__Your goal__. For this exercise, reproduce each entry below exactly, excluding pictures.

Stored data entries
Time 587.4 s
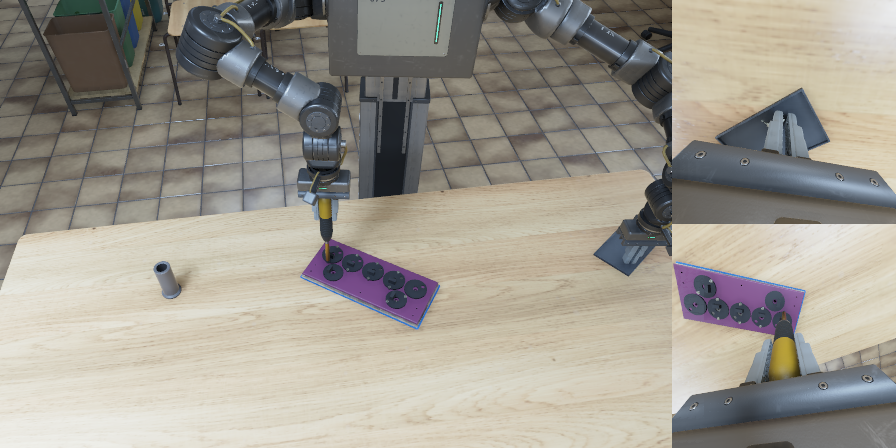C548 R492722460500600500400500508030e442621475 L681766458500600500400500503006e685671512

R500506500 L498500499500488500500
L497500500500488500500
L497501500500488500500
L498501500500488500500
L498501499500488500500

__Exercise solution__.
Time 587.4 s
C548 R492722460500600500400500508030e442621475 L681766458500600500400500503006e685671512

R500506500 L498500499500488500500
L497500500500488500500
L497501500500488500500
L498501500500488500500
L498501499500488500500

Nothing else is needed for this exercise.